Get Started: Install and Run MMFlow

Prerequisites

In this section we demonstrate how to prepare an environment with PyTorch.

MMFlow works on Linux, Windows and macOS. It requires Python 3.6+, CUDA 9.2+ and PyTorch 1.5+.

Note: If you are experienced with PyTorch and have already installed it, just skip this part and jump to the next section. Otherwise, you can follow these steps for the preparation.

Step 0. Download and install Miniconda from the official website.

Step 1. Create a conda environment and activate it.

conda create --name openmmlab python=3.8 -y
conda activate openmmlab

Step 2. Install PyTorch following official instructions, e.g.

On GPU platforms:

conda install pytorch torchvision -c pytorch

On CPU platforms:

conda install pytorch torchvision cpuonly -c pytorch

Installation

We recommend that users follow our best practices to install MMFlow. However, the whole process is highly customizable. See Customize Installation section for more information.

Best Practices

Step 0. Install MMCV using MIM.

pip install -U openmim
mim install 'mmcv>=2.0.0rc1'
mim install mmmenigne

Step 1. Install MMFlow.

Case a: If you develop and run mmflow directly, install it from source:

git clone https://github.com/open-mmlab/mmflow.git
cd mmflow
git checkout dev-1.x
# branch 'dev-1.x' set up to track remote branch 'dev-1.x' from 'origin'.
pip install -v -e .
# '-v' means verbose, or more output
# '-e' means installing a project in editable mode,
# thus any local modifications made to the code will take effect without reinstallation.

Case b: If you use mmflow as a dependency or third-party package, install it with pip:

pip install 'mmflow>=1.0.0rc0'

Verify the installation

To verify whether MMFlow is installed correctly, we provide some sample codes to run an inference demo.

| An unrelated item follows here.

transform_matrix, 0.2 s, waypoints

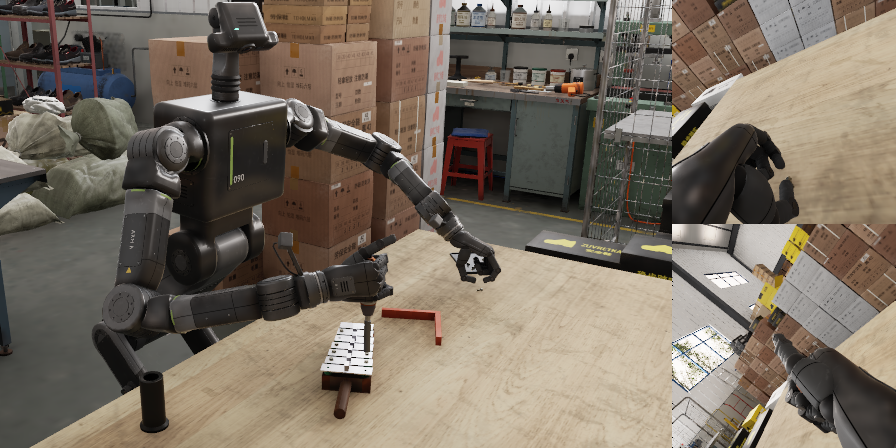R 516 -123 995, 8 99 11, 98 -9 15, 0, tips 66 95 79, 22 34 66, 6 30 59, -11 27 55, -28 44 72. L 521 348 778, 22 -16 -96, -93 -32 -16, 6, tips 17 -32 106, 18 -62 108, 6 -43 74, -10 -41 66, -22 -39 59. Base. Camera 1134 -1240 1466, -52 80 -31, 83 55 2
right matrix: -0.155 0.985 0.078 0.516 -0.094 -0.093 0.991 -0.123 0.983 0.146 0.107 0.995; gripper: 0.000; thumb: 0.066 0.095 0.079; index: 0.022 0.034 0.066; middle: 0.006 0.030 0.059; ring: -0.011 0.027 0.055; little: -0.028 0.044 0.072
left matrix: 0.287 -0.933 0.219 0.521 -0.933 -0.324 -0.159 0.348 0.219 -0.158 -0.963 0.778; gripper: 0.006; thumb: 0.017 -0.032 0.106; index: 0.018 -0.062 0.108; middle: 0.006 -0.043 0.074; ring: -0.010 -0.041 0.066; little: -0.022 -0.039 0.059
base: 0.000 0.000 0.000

Step 1. We need to download config and checkpoint files.

mim download mmflow --config pwcnet-ft_4xb1_300k_sintel-final-384x768.py

The downloading will take several seconds or more, depending on your network environment. When it is done, you will find two files pwcnet-ft_4xb1_300k_sintel-final-384x768.py and pwcnet_ft_4x1_300k_sintel_final_384x768.pth in your current folder.

Step 2. Verify the inference demo.

Option (a). If you install mmflow from source, just run the following command.

   python demo/image_demo.py demo/frame_0001.png demo/frame_0002.png \
       configs/pwcnet/pwcnet_ft_4x1_300k_sintel_final_384x768.py \
       checkpoints/pwcnet_ft_4x1_300k_sintel_final_384x768.pth results

Output will be saved in the directory results including a rendered flow map flow.png and flow file flow.flo

Option (b). If you install mmflow with pip, open you python interpreter and copy&paste the following codes.

from mmflow.apis import inference_model, init_model
from mmengine.registry import init_default_scope

init_default_scope('mmflow')
config_file = 'pwcnet-ft_4xb1_300k_sintel-final-384x768.py'
checkpoint_file = 'pwcnet_ft_4x1_300k_sintel_final_384x768.pth'
device = 'cuda:0'
# init a model
model = init_model(config_file, checkpoint_file, device=device)
# inference the demo image
inference_model(model, 'demo/frame_0001.png', 'demo/frame_0002.png')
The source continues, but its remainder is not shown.